Work on PRs #2388 #2454 is currently blocked due to challenges trying to get item rows to evaluate correctly from items, data_items and external actions contexts.

At the core of the issue is the way in which a general template parser does a 1-time pass of all data before it is sent to the relevant items/data_items processors, replacing dynamic variables where known and leaving partial expressions as-is.

This becomes problematic when using items that need to evaluate some sort of @item logic, as associated variables could be outdated and/or replaced with values that no longer evaluator. E.g. @item.name=== @local.name will reach the expression as @item.name===name_without_quotation. Even if defining @item.name==="@local.name" we can run into issues with quoted "undefined" values and such. There's also additional issues created when working with item actions that target different items (e.g. set_item: _index:1).

All of these issues are also extracted away behind multiple layers of templateParser logic which are incredibly confusing and hard to follow (lots of hack/temp workarounds to fix legacy bugs)

Moving forwards it seems like the best solution would be to completely detach the data_items processor from the main parser, and let it handle it's own evaluation methods. This also would offer a nice staging ground/proof-of-concept for implementing an alternative template parser (or at least offer ways to start decoupling some of the more complex parts)
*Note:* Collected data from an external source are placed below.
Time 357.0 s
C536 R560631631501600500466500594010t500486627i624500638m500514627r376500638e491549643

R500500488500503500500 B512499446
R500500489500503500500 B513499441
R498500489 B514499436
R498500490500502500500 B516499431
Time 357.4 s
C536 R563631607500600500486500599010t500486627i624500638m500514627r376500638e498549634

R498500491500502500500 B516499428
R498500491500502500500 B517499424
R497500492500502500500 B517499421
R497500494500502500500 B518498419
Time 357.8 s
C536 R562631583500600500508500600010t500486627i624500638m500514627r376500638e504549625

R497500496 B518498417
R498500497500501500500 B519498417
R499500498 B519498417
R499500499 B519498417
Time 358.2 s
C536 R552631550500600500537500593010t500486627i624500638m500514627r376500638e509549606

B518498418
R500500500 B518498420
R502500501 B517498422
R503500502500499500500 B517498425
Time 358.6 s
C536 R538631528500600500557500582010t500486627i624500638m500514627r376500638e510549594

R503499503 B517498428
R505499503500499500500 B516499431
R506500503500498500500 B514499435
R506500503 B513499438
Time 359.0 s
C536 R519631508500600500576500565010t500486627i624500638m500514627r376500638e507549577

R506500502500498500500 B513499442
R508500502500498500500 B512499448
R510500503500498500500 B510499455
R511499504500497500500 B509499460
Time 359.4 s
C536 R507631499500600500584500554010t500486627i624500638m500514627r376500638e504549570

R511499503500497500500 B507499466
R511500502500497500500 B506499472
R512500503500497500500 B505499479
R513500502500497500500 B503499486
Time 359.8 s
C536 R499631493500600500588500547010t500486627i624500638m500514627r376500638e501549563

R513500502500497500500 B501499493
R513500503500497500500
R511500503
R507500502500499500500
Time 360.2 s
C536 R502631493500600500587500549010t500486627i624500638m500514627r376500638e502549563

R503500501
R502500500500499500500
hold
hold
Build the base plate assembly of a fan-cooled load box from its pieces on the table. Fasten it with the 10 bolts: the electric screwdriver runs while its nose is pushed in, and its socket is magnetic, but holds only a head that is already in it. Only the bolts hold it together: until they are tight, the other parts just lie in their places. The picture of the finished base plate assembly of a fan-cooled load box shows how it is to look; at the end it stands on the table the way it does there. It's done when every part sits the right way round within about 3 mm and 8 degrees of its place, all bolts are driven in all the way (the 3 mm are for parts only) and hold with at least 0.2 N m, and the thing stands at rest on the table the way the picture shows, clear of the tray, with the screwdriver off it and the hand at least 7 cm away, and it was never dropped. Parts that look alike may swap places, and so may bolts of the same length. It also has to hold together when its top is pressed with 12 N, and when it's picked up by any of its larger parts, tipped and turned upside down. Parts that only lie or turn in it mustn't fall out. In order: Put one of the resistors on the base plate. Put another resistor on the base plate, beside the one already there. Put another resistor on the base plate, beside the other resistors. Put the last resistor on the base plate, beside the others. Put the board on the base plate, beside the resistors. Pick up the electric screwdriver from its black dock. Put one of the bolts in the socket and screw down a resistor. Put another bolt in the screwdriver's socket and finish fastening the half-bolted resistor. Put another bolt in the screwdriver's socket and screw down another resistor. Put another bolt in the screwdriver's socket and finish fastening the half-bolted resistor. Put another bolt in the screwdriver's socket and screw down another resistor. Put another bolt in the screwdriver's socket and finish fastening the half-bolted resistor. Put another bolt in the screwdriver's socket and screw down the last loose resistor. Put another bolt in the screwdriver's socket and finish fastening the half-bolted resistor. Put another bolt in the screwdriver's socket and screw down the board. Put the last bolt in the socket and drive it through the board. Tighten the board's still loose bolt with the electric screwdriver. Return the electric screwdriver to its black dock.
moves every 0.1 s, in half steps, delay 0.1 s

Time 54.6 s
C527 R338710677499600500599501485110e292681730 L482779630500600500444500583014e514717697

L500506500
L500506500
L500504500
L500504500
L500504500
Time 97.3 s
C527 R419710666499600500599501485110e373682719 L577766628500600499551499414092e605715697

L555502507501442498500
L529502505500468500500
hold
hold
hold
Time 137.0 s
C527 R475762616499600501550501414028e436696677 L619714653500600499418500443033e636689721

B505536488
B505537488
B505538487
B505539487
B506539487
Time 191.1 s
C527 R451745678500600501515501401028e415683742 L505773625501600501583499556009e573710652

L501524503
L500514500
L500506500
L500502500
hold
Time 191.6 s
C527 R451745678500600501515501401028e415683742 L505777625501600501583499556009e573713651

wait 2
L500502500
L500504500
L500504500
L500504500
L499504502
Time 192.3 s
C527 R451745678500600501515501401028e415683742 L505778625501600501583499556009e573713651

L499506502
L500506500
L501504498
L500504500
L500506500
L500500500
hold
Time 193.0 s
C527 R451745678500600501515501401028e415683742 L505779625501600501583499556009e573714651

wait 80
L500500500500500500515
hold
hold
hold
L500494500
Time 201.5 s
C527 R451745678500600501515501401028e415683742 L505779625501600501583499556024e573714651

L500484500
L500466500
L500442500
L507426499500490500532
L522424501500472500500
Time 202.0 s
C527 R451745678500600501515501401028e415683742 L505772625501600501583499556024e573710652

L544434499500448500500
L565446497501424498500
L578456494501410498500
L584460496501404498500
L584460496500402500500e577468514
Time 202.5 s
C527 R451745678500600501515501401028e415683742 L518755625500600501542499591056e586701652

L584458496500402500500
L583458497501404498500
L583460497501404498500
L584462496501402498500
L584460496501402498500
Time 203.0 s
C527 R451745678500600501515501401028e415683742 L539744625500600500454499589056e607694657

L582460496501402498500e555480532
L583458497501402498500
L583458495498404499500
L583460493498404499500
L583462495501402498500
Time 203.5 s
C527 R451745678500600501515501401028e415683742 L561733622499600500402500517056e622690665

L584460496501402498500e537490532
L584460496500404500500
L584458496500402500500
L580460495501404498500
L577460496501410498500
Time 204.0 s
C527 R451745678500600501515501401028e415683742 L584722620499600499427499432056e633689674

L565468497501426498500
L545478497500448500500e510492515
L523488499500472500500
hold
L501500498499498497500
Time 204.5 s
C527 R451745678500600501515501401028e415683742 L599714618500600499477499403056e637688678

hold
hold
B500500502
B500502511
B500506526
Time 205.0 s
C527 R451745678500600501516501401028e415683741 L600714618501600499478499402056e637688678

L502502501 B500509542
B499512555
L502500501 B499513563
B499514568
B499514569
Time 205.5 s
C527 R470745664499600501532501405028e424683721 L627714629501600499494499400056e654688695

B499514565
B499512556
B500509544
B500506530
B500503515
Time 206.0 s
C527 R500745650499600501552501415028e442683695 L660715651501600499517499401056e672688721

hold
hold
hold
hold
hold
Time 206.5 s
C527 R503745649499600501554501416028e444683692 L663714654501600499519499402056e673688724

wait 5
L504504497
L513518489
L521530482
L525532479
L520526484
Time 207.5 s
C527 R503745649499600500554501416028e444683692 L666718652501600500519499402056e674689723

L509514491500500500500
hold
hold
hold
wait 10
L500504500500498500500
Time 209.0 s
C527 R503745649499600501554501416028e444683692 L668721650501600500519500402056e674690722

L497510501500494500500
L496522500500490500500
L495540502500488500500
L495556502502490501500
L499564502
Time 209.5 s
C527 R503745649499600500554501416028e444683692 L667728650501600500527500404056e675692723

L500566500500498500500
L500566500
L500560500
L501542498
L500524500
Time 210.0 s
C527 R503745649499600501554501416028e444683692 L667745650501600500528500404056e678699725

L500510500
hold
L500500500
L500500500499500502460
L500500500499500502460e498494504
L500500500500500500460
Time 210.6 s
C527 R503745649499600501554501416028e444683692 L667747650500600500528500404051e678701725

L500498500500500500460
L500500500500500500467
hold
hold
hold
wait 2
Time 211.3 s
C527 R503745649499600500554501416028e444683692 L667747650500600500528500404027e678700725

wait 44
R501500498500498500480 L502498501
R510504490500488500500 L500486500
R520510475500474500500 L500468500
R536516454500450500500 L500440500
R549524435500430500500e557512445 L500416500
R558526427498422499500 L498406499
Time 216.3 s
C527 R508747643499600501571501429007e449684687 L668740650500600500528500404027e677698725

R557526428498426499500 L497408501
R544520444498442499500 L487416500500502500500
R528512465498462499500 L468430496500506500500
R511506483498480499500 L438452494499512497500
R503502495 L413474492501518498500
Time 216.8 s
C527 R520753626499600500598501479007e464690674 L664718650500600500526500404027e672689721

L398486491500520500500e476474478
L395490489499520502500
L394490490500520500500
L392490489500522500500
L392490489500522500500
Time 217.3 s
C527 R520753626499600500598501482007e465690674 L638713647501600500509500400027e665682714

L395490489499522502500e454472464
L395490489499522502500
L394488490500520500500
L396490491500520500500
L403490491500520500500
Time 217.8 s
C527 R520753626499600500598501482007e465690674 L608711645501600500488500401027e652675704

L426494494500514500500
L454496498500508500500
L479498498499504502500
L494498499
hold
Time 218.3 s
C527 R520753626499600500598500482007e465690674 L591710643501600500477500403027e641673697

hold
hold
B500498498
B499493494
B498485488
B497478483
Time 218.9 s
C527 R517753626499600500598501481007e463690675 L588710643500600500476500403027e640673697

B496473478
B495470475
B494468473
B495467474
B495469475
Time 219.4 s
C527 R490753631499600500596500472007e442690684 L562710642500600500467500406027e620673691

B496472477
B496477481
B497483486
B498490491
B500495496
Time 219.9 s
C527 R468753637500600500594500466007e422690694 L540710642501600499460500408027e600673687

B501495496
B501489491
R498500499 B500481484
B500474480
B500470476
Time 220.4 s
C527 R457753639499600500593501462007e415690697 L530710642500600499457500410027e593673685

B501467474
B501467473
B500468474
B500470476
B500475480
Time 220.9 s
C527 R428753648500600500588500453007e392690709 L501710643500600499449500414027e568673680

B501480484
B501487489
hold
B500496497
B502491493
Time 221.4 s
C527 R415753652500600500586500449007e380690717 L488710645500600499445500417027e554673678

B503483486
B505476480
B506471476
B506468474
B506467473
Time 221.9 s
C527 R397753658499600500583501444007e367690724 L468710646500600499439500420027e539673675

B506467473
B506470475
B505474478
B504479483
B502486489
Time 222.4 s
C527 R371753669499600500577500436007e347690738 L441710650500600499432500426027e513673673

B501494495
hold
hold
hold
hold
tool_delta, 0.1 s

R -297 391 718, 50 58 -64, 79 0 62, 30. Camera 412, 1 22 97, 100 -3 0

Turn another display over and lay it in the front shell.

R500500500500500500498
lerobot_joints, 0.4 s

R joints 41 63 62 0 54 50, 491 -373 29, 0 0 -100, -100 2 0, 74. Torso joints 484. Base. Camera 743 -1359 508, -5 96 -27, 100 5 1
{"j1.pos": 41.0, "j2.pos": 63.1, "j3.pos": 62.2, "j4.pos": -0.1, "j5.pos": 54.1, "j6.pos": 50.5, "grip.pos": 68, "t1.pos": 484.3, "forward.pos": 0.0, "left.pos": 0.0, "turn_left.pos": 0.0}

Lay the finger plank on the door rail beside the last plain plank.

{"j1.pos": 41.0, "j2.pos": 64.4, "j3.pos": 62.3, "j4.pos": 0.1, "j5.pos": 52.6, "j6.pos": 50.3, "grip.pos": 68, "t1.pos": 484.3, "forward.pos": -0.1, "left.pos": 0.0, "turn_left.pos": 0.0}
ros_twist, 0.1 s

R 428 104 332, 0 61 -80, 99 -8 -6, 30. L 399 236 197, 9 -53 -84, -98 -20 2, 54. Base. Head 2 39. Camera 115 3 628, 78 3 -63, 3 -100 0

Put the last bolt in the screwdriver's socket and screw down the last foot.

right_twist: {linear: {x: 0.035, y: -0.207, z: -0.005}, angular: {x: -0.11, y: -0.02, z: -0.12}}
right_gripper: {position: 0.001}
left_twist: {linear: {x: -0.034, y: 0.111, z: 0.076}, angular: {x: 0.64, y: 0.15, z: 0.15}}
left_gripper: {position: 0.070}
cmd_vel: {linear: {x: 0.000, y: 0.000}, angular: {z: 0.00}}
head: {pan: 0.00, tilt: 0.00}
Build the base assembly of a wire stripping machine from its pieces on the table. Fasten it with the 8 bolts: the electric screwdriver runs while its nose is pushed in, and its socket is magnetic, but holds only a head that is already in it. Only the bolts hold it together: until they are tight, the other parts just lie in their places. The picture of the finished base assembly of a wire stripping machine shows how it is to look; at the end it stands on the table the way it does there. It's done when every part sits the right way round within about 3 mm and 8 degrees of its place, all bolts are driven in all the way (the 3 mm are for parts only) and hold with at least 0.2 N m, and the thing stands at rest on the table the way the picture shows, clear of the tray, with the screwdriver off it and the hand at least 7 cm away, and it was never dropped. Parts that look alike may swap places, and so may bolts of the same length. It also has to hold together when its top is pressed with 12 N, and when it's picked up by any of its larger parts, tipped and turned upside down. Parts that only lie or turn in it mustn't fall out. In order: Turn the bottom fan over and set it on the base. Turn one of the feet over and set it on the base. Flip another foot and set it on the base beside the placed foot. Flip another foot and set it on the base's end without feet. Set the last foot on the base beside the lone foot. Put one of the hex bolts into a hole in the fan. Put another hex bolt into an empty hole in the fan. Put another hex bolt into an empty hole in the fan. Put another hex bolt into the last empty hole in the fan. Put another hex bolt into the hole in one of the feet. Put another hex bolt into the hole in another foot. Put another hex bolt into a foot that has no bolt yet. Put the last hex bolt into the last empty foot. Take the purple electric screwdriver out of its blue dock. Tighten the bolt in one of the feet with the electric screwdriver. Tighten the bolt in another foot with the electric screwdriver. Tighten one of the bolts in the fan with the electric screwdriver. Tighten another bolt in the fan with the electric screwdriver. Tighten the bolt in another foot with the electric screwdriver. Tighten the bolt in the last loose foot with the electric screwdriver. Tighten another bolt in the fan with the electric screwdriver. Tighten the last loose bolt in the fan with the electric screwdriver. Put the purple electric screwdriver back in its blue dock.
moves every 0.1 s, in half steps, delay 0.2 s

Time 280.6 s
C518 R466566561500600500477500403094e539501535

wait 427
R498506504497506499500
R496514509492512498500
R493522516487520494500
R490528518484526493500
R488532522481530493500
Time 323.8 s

This PR is a step towards decoupling, by refactoring the existing AppStringParser to better handle mixed use cases of JS and string evaluation. This parser will then be used as a drop-in replacement to process dynamic templates within data_items

This should unblock the immediate issues with #2454

Dev Notes

Unfortunately I made the age-old mistake of both renaming a file and making changes, so the diffs appear larger than in reality. The main change is to change the order of priority of the previous AppSringEvaluator so that it first attempts to evaluate as JS before using a fallback of string replacement. This should allow for any valid javascript expression to be evaluated.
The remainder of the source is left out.